Facebook has just recently announced a “credits” system, but it seems to miss the mark. The new system demonstrates little incentive for users to shell over money, and does not speak to the same need as paying for a social application that all your friends are already on and talking about. Facebook may be afraid to become a marketplace for applications, because they are reluctant to be labeled as a social gaming network or a social app store. Instead, they are a self-styled guru of dynamic human interaction. If they opened up their platform to become an apps store, their major revenue streams would put them into a pigeonhole, calling their $15 billion valuation into question. They obviously don’t want to be labeled as a “gaming platform” either, and don’t want to fully depend on selling digital trinkets.

Like during the American gold rush in 1849, where Chinese merchants prospered while most prospectors went bust in search of striking gold, it appears that building viable, scalable businesses for Social Networking sites may still be an ancient Chinese secret for Westerners.

March 17, 2009

Social network blues

Filed under: Internet — Tags: , — Raja @ 8:23 am

It seems like challenges in monetizing social networks is hitting home.

They are expected to see slowed ad growth acording to a report from eMarketer.

Advertising-spending growth on social networks is going to take a major hit amid the recession and the sites’ continued struggle to develop effective ad models, according to a new report from research firm eMarketer.

The firm plans to release on Wednesday its revised projections for global ad spending on social networks. It forecasts an increase this year of 17%, to an estimated $2.3 billion. While any growth in the otherwise dismal ad market is a bright spot, the projection is just over half the 32% growth rate the research firm previously projected. In the U.S., ad spending on social networks is expected to increase 10.2%, reaching $1.3 billion this year.

There are rumours that there will be ’sizable’ layoffs coming to Myspace.

Pali Research analyst Rich Greenfield says “sizable layoffs” are coming to Fox Interactive. Mostly this has to do with Google being unlikely to renew its search deal with the News Corp. (NWS) property when it expires in 2010.

March 10, 2009

Monetizing the web

Enough has been written about the cratering advertising market and its impact on the survival of web 2.0 companies.

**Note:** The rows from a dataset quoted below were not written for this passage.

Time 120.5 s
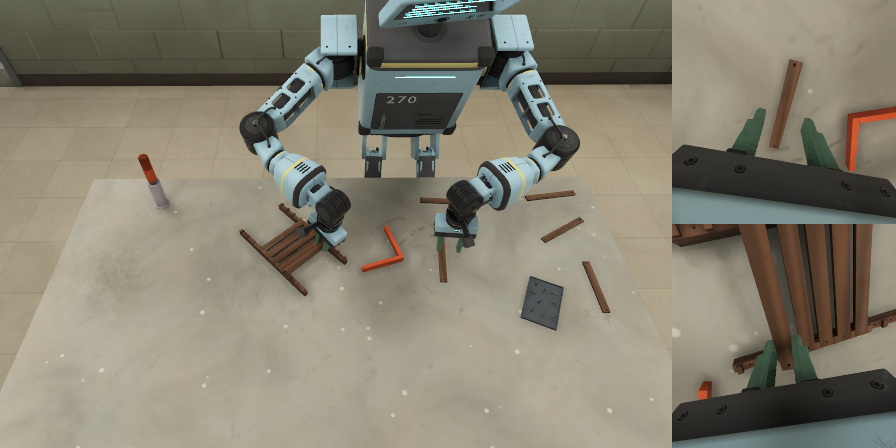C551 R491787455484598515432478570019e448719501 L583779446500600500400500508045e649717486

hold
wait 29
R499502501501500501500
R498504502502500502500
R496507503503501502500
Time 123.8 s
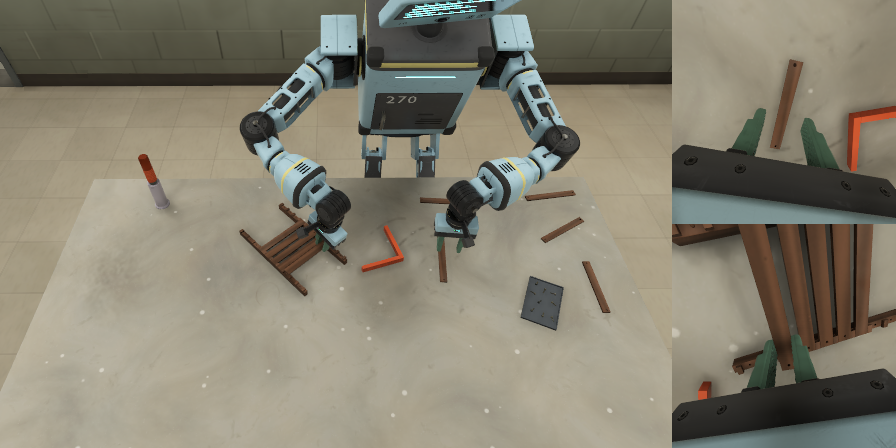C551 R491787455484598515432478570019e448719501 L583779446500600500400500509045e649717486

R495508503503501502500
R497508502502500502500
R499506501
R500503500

Eric Schmidt in his interview on Charlie Rose, made some interesting observations about monetizing web media. He said advertising works well for sites that have say 20B of uniques. He suggests micro payments as a viable model for sites that have say 20M uniques and subscription model for niche sites that have even fewer users.

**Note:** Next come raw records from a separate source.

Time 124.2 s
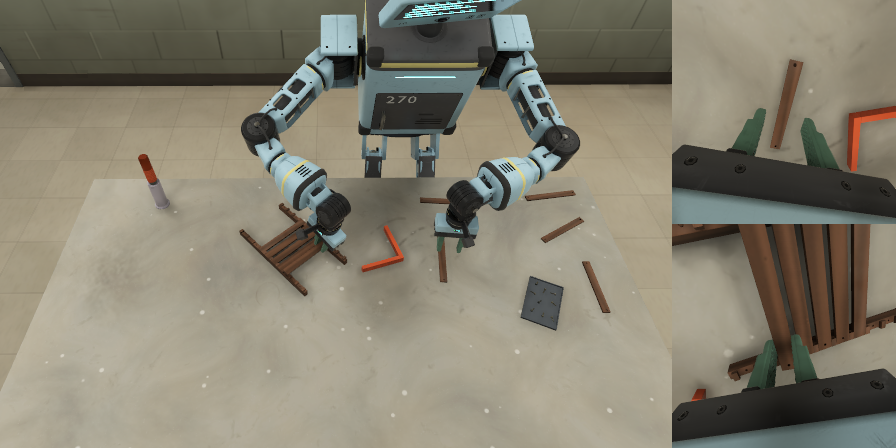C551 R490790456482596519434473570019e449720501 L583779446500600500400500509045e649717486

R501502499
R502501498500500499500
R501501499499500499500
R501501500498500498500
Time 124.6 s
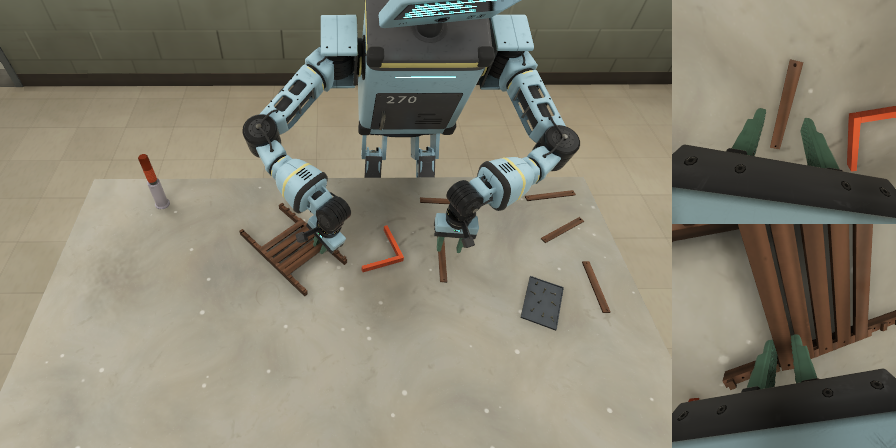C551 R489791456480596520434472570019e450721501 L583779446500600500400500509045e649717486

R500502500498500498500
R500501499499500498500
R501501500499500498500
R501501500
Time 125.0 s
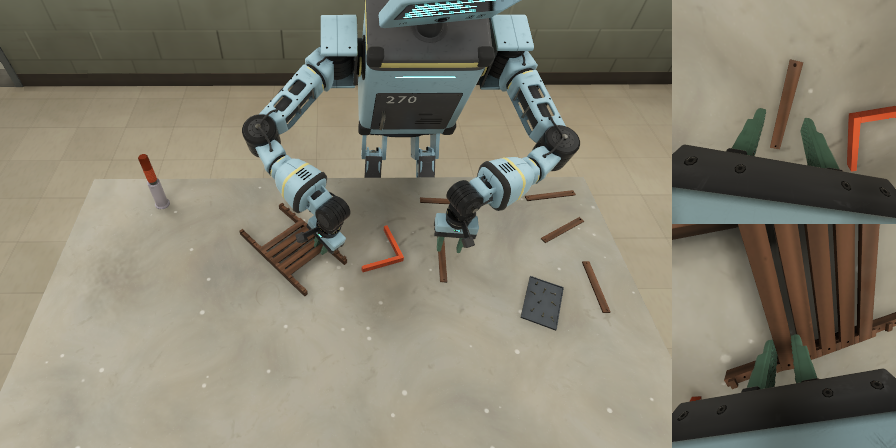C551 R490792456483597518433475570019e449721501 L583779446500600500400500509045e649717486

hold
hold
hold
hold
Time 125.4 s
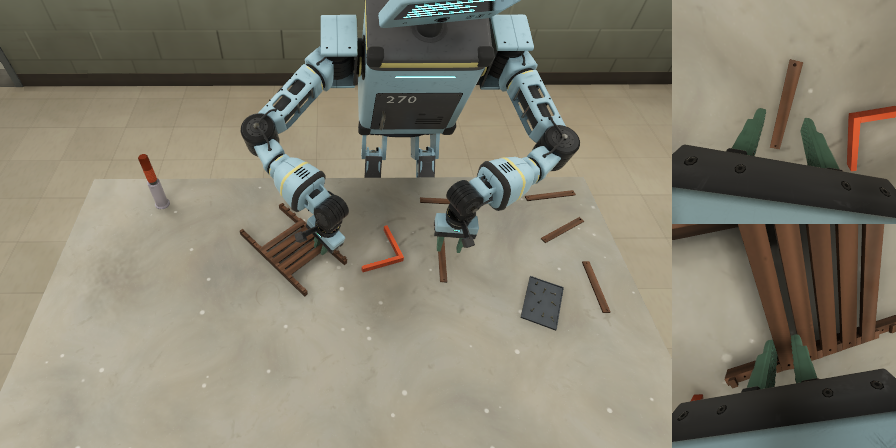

Today Bill Gurley, a VC at benchmark capital, wrote an interesting post on monetizing the social networks. He thinks social networking sites such as facebook and myspace should take a look at chinese IM company called tencent for how to better monetize their users. He thinks that the secret to cracking the code on monetizing social networks lies in digital goods (micro payments) and casual games (subscriptions).

The takeaways are quite straightforward.  The amount of advertising revenue on an adjusted basis at TenCent ($2.08) is quite similar to Facebook ($2.44) and MySpace ($5.85) (some may wonder why MySpace ad revenue per user is higher than Facebook – many believe they are more aggressive with ad placement and insertion).  The key difference in this comparison is obviously the revenue TenCent generates with business models that are largely absent on both Facebook and MySpace — digital items and casual game revenue.  For every $2 of adjusted advertising revenue TenCent has per user per year, they generate $17 in other revenue streams.  Benchmark Capital has invested in two private companies in the social/virtual world space – SecondLife and Gaia Online.  In both cases, the company revenues are significant, and in both cases advertising is not the leading business model.

I think Eric Schmidt and Bill Gurley may be on to something.